The bridge stops at the lemma on purpose; for the full entry, hand that lemma to the LSJ backend:
import aegean
from aegean.scripts.linearb import greek_reading
aegean.greek.use_lsj() # opt-in; fetches a ~15 MB index to the cache on first use
lemma, _ = greek_reading("PO-ME") # 'ποιμήν'
aegean.greek.gloss(lemma)
# 'ποιμήν: herdsman, whether of sheep or oxen, Od. 10.82-5, al.; opp. lord or owner (a)/nac), 4.87.'
lemma2, _ = greek_reading("WA-NA-KA") # 'ἄναξ'
aegean.greek.gloss(lemma2)
# 'ἄναξ: …—lord, master, …'The LSJ source carries some untransliterated beta-code, so a glyph occasionally surfaces raw — here
(a)/nac) is the beta-code for (ἄναξ).
The most complete edition of the Mycenaean corpus is DAMOS (the Database of Mycenaean at Oslo, F. Aurora), published under CC BY-NC-SA 4.0. pyaegean hosts the DAMOS transliterations and core metadata as a fetched-on-demand release asset, so the whole corpus is one call away:
import aegean
corpus = aegean.load("damos") # fetches ~3 MB to the cache on first use, then offline
len(corpus.documents) # 5932 — Knossos, Pylos, Thebes, Mycenae, Tiryns, vases…
doc = corpus.documents[0]
doc.id # 'KN Fp(1) 1 + 31 (138)'
doc.meta.site # 'Knossos'
doc.meta.support # 'tablet'
doc.meta.scribe # '138'
doc.meta.findspot # 'KN, A'
doc.meta.period # 'LM IIIA2 or LM IIIB'
print(doc.transcription) # the DAMOS transliteration, verbatim:
# .1 de-u-ki-jo-jo 'me-no'
# .2 di-ka-ta-jo / di-we OLE S 1
# .3 da-da-re-jo-de OLE S 2
# …Each tablet is one Document. The transliteration is tokenised into words / numerals / logograms
(using the DAMOS comma-and-slash word dividers and peeling supraliteral 'me-no' quotes), and the
verbatim text is kept in Document.transcription. The DAMOS-curated context rides along in the
metadata, which is what makes scribe- and site-level work one-liners:
meta field |
Example | Coverage |
|---|---|---|
site |
"Knossos" |
every document |
support (object class) |
"tablet", "stirrup jar", "label", "nodule, sealed"
|
every document |
scribe (scribal hand) |
"117", "138"
|
3,945 of 5,932 documents |
findspot (find context) |
"KN, A", "PY, Room 8"
|
where DAMOS records one |
period (chronology) |
"LM IIIA2 or LM IIIB" |
where DAMOS records one |
The sites, busiest first (real counts):
| Site | Tablets |
|---|---|
| Knossos | 4,224 |
| Pylos | 1,004 |
| Thebes | 363 |
| Mycenae | 87 |
| Tiryns | 27 |
| (plus inscribed vases: Thebes, Khania, Tiryns, Mycenae…) |
The whole thing is browsable from the shell too — aegean treats damos like any fetched corpus:
aegean info damos # size, provenance, license, citation
aegean stats damos --top 8 # most frequent words
# damos: top 8 words
# ┌──────────┬───────┐
# │ item │ count │
# ├──────────┼───────┤
# │ pa-ro │ 230 │
# │ ko-wo │ 188 │
# │ pe-mo │ 173 │
# │ o-na-to │ 154 │
# │ e-ke │ 143 │
# └──────────┴───────┘
aegean search damos "po-*" # words matching a wildcard sign pattern (po-me ×8, po-si ×5, …)
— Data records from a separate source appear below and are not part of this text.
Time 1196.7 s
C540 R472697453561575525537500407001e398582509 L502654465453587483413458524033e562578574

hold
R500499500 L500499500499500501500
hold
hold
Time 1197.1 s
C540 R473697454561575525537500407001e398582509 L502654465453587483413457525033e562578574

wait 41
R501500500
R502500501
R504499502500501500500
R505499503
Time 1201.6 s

aegean dispersion damos ku-ta-to # how concentrated a place-name is (Gries' DP)corpus.filter(...) returns a new Corpus of the matching documents — chainable with every
analysis function:
corpus = aegean.load("damos")
corpus.filter(scribe="117") # the most prolific Knossos hand: 684 tablets
corpus.filter(support="stirrup jar") # the painted-vase inscriptions: 196 documents
corpus.filter(site="Pylos") # 1,004 Pylos tabletsThe aegean.analysis.scribal layer profiles every hand and finds what is characteristic of each
one. scribal_hands returns one HandProfile per hand (busiest first); hand_keyness runs the
standard log-likelihood keyness of one hand against all the others.
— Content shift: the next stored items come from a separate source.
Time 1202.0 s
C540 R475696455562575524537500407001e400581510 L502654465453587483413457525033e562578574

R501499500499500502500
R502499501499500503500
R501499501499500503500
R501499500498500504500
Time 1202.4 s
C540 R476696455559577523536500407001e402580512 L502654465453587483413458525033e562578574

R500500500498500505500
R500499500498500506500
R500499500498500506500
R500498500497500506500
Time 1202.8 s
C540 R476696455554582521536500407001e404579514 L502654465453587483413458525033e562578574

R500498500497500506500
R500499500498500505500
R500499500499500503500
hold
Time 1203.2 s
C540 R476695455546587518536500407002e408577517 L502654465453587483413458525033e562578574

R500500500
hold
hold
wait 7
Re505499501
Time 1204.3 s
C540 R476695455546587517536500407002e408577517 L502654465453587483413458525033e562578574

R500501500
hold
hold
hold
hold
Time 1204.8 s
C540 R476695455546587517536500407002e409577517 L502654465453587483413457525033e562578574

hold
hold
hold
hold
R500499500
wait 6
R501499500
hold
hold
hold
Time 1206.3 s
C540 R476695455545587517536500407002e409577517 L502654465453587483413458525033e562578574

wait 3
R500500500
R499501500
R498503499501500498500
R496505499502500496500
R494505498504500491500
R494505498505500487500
from aegean.analysis import scribal_hands, hand_keyness
profiles = scribal_hands(corpus) # 291 hands in DAMOS
for h in profiles[:5]:
print(h.hand, h.doc_count, list(h.sites)[:1], [w for w, _ in h.top_words[:3]])
# 117 684 ['Knossos'] ['ku-ta-to', 'ru-ki-to', 'pa-i-to']
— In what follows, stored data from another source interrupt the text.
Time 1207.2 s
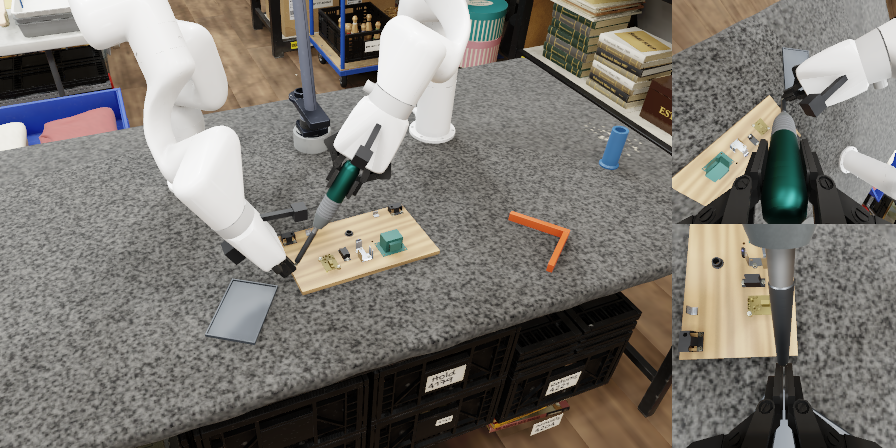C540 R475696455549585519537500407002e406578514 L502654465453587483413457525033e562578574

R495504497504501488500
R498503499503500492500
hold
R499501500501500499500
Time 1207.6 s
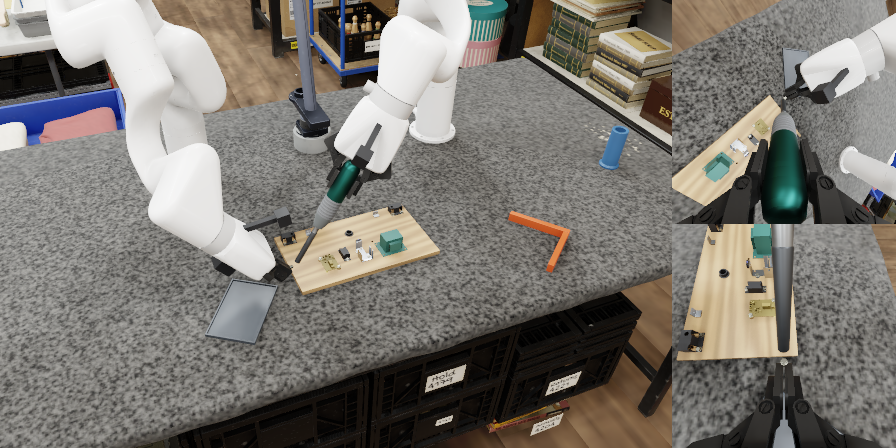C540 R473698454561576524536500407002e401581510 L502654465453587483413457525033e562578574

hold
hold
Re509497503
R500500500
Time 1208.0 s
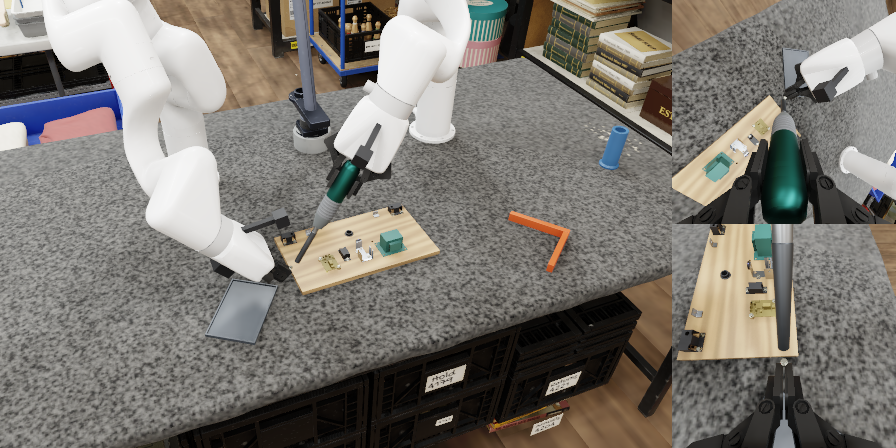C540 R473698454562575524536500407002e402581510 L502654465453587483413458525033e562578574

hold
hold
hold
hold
# 1 227 ['Pylos'] ['pe-mo', 'e-ke', 'pa-ro']
# 103 212 ['Knossos'] ['ko-wo', 'ko-wa', 'o-pi']
# 124 171 ['Knossos'] ['o-u-te-mi', 'ko-no-si-jo', 'a-mi-ni-so']
# 141 106 ['Knossos'] ['zo-a', 'ku-pi-ri-jo', 'o-no']
rows = hand_keyness(corpus, "117") # what does Hand 117 write more than the rest?
[r.item for r in rows[:6]]
# ['ku-ta-to', 'ru-ki-to', 'ra-to', 'u-ta-jo-jo', 'u-ta-jo', 'pa-i-to'] (mostly place-names)HandProfile carries: hand, doc_count, token_count, word_count, sites (a {site: tablets}
map), periods, and top_words. scribal_hands takes top_n= (how many top words) and
min_docs= (drop hands below a threshold). Per-hand dispersion is just the standard helper over
the hand's slice — dispersion(corpus.filter(scribe="117"), "ku-ta-to").
The hand layer is script-agnostic: any corpus whose documents set meta.scribe works. DAMOS is the
one that ships with hands today.
The DAMOS data is NonCommercial + ShareAlike — those obligations pass through to you. The corpus
is hosted as a clearly-labeled CC BY-NC-SA 4.0 release asset, fetched to your cache on demand, and
never bundled inside the Apache-2.0 wheel. Cite DAMOS (Aurora 2015) in academic work — the
Provenance on the loaded corpus carries the citation, and aegean data versions pins the exact
asset sha256 for reproducible papers. scripts/build_damos_corpus.py documents exactly how the
asset is built from the DAMOS public API (joins, museum location and inventory numbers are also in
the JSON for those who read it directly).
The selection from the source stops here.